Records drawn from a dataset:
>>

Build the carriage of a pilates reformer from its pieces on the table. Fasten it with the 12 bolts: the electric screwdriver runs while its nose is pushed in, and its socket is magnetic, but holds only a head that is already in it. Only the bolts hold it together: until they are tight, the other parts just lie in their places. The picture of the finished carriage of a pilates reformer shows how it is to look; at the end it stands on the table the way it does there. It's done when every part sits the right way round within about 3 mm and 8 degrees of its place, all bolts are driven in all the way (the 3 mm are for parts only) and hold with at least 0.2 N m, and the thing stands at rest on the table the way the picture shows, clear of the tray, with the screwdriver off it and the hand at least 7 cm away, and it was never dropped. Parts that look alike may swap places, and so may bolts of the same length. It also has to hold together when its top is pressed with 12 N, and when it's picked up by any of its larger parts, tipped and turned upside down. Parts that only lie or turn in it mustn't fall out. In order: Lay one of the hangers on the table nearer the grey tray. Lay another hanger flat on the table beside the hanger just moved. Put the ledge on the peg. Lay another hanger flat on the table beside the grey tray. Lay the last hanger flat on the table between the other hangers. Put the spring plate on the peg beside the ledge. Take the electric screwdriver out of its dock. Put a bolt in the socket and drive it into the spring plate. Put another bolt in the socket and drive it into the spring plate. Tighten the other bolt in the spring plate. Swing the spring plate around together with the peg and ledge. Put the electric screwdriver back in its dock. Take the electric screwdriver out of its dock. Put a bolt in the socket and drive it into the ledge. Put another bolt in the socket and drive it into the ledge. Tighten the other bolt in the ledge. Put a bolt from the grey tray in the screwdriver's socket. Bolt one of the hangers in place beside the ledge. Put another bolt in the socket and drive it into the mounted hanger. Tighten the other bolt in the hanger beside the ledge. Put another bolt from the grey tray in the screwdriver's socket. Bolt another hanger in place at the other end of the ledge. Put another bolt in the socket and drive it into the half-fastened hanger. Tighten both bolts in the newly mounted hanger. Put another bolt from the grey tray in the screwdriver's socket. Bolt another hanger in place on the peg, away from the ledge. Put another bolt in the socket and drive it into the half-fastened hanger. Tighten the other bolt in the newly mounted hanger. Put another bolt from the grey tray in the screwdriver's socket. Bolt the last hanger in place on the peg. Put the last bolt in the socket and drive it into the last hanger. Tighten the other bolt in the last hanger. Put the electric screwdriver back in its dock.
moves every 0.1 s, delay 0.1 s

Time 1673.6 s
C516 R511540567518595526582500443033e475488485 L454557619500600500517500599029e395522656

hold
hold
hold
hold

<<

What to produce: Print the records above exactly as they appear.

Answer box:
Build the carriage of a pilates reformer from its pieces on the table. Fasten it with the 12 bolts: the electric screwdriver runs while its nose is pushed in, and its socket is magnetic, but holds only a head that is already in it. Only the bolts hold it together: until they are tight, the other parts just lie in their places. The picture of the finished carriage of a pilates reformer shows how it is to look; at the end it stands on the table the way it does there. It's done when every part sits the right way round within about 3 mm and 8 degrees of its place, all bolts are driven in all the way (the 3 mm are for parts only) and hold with at least 0.2 N m, and the thing stands at rest on the table the way the picture shows, clear of the tray, with the screwdriver off it and the hand at least 7 cm away, and it was never dropped. Parts that look alike may swap places, and so may bolts of the same length. It also has to hold together when its top is pressed with 12 N, and when it's picked up by any of its larger parts, tipped and turned upside down. Parts that only lie or turn in it mustn't fall out. In order: Lay one of the hangers on the table nearer the grey tray. Lay another hanger flat on the table beside the hanger just moved. Put the ledge on the peg. Lay another hanger flat on the table beside the grey tray. Lay the last hanger flat on the table between the other hangers. Put the spring plate on the peg beside the ledge. Take the electric screwdriver out of its dock. Put a bolt in the socket and drive it into the spring plate. Put another bolt in the socket and drive it into the spring plate. Tighten the other bolt in the spring plate. Swing the spring plate around together with the peg and ledge. Put the electric screwdriver back in its dock. Take the electric screwdriver out of its dock. Put a bolt in the socket and drive it into the ledge. Put another bolt in the socket and drive it into the ledge. Tighten the other bolt in the ledge. Put a bolt from the grey tray in the screwdriver's socket. Bolt one of the hangers in place beside the ledge. Put another bolt in the socket and drive it into the mounted hanger. Tighten the other bolt in the hanger beside the ledge. Put another bolt from the grey tray in the screwdriver's socket. Bolt another hanger in place at the other end of the ledge. Put another bolt in the socket and drive it into the half-fastened hanger. Tighten both bolts in the newly mounted hanger. Put another bolt from the grey tray in the screwdriver's socket. Bolt another hanger in place on the peg, away from the ledge. Put another bolt in the socket and drive it into the half-fastened hanger. Tighten the other bolt in the newly mounted hanger. Put another bolt from the grey tray in the screwdriver's socket. Bolt the last hanger in place on the peg. Put the last bolt in the socket and drive it into the last hanger. Tighten the other bolt in the last hanger. Put the electric screwdriver back in its dock.
moves every 0.1 s, delay 0.1 s

Time 1673.6 s
C516 R511540567518595526582500443033e475488485 L454557619500600500517500599029e395522656

hold
hold
hold
hold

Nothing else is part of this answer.